Structural inequality and temporal brain dynamics across diverse samples.

机构信息

Departamento de Psicología, Universidad de los Andes, Bogota, Colombia.

Global Brain Health Institute (GBHI), University of California, San Francisco, California, USA.

出版信息

Clin Transl Med. 2024 Oct;14(10):e70032. doi: 10.1002/ctm2.70032.

Abstract

BACKGROUND

Structural income inequality - the uneven income distribution across regions or countries - could affect brain structure and function, beyond individual differences. However, the impact of structural income inequality on the brain dynamics and the roles of demographics and cognition in these associations remains unexplored.

METHODS

Here, we assessed the impact of structural income inequality, as measured by the Gini coefficient on multiple EEG metrics, while considering the subject-level effects of demographic (age, sex, education) and cognitive factors. Resting-state EEG signals were collected from a diverse sample (countries = 10; healthy individuals = 1394 from Argentina, Brazil, Colombia, Chile, Cuba, Greece, Ireland, Italy, Turkey and United Kingdom).

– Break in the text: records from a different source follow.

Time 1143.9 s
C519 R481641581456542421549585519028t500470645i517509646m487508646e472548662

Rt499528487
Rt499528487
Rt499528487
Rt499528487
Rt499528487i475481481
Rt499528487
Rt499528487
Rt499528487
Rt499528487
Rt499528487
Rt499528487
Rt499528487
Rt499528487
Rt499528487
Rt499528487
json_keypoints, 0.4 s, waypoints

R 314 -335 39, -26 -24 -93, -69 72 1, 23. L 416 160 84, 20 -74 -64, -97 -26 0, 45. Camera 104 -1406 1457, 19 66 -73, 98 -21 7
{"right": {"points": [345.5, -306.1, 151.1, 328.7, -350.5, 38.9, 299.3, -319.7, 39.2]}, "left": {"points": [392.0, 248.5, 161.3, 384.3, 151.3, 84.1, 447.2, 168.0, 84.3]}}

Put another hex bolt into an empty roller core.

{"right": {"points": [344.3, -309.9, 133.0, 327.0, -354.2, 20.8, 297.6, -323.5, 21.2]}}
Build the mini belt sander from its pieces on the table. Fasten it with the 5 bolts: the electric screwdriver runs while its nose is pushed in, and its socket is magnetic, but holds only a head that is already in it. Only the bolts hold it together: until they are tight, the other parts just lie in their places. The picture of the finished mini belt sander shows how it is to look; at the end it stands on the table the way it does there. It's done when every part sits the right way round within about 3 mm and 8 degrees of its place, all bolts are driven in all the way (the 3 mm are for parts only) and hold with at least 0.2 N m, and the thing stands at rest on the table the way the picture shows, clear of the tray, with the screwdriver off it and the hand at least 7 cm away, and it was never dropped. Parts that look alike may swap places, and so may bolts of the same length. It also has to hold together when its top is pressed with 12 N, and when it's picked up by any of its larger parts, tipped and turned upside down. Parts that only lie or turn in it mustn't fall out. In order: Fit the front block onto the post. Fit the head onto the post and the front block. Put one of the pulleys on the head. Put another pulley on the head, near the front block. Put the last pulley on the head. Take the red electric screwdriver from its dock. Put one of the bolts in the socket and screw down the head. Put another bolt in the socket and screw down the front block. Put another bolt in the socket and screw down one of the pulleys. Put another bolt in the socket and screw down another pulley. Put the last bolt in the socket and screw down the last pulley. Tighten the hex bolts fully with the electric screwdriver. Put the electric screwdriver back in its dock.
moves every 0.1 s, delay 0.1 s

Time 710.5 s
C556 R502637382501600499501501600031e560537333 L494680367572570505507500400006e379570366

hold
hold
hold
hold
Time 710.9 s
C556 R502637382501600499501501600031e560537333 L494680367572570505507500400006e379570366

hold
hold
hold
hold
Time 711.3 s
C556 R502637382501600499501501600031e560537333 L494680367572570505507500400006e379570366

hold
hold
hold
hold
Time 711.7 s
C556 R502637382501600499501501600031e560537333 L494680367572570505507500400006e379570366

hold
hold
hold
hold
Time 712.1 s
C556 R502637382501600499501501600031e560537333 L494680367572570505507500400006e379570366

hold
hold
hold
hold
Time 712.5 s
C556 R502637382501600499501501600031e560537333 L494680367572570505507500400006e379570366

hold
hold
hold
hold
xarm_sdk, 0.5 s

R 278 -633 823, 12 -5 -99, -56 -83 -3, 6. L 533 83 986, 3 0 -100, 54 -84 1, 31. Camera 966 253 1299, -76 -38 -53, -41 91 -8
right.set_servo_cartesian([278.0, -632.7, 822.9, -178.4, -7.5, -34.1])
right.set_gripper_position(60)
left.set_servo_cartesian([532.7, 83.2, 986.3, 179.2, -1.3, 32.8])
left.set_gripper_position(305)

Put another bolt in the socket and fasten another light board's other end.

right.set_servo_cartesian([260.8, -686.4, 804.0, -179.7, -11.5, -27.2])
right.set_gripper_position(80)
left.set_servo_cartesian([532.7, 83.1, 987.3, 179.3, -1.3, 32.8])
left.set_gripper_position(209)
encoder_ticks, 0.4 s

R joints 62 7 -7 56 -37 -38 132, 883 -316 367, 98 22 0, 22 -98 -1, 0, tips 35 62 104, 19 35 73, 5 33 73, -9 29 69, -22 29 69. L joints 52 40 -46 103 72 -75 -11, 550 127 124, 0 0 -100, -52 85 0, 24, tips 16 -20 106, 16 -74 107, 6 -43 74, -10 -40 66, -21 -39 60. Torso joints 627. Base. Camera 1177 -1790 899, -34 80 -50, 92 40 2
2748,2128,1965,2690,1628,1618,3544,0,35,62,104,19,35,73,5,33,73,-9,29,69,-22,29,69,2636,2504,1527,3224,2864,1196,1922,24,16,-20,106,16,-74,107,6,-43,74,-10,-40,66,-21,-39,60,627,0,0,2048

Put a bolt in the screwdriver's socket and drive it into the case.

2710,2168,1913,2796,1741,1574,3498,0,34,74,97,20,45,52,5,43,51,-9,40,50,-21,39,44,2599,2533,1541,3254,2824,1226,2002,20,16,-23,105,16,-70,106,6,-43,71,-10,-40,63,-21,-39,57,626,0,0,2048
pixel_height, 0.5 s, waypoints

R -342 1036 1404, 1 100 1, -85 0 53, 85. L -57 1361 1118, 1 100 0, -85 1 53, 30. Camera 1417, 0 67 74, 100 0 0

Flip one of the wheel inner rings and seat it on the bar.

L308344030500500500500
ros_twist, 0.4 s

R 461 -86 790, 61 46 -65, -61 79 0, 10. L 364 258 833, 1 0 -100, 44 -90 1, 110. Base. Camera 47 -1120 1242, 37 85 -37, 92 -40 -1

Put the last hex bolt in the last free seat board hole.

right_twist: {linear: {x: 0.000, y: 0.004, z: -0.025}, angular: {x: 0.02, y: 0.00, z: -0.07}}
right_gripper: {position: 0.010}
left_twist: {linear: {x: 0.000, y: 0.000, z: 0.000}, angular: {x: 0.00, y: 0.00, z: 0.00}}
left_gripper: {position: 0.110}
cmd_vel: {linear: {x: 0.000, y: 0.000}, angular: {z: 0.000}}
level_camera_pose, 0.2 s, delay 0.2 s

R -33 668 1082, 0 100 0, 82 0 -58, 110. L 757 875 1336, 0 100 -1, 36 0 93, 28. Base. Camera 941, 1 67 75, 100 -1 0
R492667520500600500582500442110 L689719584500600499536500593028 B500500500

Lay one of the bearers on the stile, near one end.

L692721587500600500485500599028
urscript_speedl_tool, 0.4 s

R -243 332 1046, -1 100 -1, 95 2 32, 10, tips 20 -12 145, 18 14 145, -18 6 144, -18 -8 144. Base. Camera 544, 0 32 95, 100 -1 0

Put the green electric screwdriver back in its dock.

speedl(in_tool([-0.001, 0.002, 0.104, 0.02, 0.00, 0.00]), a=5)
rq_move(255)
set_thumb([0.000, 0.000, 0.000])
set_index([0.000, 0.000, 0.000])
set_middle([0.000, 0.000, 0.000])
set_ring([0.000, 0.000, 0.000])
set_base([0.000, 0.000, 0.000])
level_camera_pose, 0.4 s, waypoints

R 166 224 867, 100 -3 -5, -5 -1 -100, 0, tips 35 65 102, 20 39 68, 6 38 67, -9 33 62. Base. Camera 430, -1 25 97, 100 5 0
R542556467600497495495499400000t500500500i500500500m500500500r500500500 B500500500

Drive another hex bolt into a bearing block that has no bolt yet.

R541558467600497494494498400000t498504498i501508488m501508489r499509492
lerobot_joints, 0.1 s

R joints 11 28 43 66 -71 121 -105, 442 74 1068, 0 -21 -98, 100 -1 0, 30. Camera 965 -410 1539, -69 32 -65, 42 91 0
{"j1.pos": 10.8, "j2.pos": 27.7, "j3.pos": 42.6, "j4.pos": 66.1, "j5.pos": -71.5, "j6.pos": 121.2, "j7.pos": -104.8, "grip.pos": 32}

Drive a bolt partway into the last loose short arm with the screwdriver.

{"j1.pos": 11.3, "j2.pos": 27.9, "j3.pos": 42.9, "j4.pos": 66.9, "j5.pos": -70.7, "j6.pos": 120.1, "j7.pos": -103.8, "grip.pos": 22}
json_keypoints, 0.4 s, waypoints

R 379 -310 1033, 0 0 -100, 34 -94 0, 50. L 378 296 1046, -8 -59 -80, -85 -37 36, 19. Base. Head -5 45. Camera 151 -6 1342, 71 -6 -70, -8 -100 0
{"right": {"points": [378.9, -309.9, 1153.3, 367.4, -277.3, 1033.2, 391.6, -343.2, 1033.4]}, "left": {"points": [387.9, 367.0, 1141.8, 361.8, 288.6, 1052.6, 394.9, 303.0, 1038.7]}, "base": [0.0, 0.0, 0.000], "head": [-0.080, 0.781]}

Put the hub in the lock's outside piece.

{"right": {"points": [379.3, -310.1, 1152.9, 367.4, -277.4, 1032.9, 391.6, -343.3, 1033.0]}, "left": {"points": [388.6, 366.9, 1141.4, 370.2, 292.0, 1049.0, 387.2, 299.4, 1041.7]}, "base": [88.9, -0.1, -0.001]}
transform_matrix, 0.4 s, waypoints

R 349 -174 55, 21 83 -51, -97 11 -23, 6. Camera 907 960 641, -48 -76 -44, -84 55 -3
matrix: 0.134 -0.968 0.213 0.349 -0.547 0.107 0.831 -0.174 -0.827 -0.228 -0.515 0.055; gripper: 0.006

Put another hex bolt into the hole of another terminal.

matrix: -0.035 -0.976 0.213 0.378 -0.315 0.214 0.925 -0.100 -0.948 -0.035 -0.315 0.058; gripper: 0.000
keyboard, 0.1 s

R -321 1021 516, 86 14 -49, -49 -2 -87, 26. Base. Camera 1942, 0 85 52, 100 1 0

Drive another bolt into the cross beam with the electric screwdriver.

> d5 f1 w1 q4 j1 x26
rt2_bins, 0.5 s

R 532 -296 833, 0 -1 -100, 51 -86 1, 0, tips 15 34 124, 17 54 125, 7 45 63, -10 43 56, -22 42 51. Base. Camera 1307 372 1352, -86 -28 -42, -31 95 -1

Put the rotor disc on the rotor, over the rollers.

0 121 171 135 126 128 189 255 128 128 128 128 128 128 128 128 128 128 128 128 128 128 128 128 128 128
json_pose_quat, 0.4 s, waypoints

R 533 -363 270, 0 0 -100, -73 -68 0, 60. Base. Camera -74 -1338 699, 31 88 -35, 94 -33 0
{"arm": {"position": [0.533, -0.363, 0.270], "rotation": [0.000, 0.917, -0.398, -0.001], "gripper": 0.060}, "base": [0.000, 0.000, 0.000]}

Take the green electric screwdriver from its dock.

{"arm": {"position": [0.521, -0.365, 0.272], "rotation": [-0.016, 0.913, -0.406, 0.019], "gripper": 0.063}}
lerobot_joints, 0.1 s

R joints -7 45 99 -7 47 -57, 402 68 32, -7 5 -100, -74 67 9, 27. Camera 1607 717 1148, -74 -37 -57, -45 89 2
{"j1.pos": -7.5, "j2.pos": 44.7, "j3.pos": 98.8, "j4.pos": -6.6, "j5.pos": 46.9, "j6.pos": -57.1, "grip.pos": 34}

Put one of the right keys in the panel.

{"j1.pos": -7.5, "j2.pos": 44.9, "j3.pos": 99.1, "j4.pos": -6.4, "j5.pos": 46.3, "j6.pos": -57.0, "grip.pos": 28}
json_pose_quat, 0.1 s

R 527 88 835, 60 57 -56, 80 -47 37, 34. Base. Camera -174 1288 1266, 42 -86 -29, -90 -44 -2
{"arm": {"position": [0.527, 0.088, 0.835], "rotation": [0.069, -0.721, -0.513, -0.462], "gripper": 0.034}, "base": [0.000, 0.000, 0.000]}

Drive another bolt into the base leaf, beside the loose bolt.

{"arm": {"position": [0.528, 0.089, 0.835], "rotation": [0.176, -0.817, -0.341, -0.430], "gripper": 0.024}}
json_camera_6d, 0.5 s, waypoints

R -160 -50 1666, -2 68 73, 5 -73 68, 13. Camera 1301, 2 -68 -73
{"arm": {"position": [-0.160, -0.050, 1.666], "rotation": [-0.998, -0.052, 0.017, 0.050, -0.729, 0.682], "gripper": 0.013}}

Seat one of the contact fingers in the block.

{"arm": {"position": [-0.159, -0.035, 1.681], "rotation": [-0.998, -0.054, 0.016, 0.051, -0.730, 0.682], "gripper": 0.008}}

Complexity (fractal dimension, permutation entropy, Wiener entropy, spectral structure variability), power spectral and aperiodic components (1/f slope, knee, offset), as well as graph-theoretic measures were analysed.

FINDINGS

Despite variability in samples, data collection methods, and EEG acquisition parameters, structural inequality systematically predicted electrophysiological brain dynamics, proving to be a more crucial determinant of brain dynamics than individual-level factors. Complexity and aperiodic activity metrics captured better the effects of structural inequality on brain function. Following inequality, age and cognition emerged as the most influential predictors. The overall results provided convergent multimodal metrics of biologic embedding of structural income inequality characterised by less complex signals, increased random asynchronous neural activity, and reduced alpha and beta power, particularly over temporoposterior regions.

CONCLUSION

These findings might challenge conventional neuroscience approaches that tend to overemphasise the influence of individual-level factors, while neglecting structural factors. Results pave the way for neuroscience-informed public policies aimed at tackling structural inequalities in diverse populations.

摘要

背景

结构性收入不平等——即地区或国家间收入分配不均——可能会影响大脑结构和功能,超出个体差异的影响。然而,结构性收入不平等对大脑动态的影响,以及人口统计学和认知因素在这些关联中的作用仍有待探索。

方法

在这里,我们评估了结构收入不平等(用基尼系数衡量)对多种 EEG 指标的影响,同时考虑了人口统计学(年龄、性别、教育)和认知因素的个体水平效应。从一个多样化的样本中采集了静息态 EEG 信号(国家= 10;阿根廷、巴西、哥伦比亚、智利、古巴、希腊、爱尔兰、意大利、土耳其和英国的健康个体= 1394 人)。分析了复杂性(分形维数、排列熵、维纳熵、谱结构变异性)、功率谱和非周期性成分(1/f 斜率、膝部、偏移)以及图论度量。

结果

尽管样本、数据收集方法和 EEG 采集参数存在差异,但不平等结构系统地预测了电生理大脑动态,证明它是大脑动态的一个更关键的决定因素,而不是个体水平因素。复杂性和非周期性活动指标更好地捕捉了结构性不平等对大脑功能的影响。在不平等之后,年龄和认知成为最具影响力的预测因素。总的来说,这些结果提供了结构收入不平等的生物嵌入的多模态综合指标,其特征是信号复杂性降低、随机异步神经活动增加、以及 alpha 和 beta 波功率降低,尤其是在颞顶区域。

结论

这些发现可能会挑战传统的神经科学方法,这些方法往往过于强调个体水平因素的影响,而忽略了结构性因素。研究结果为旨在解决不同人群中结构性不平等的神经科学为基础的公共政策铺平了道路。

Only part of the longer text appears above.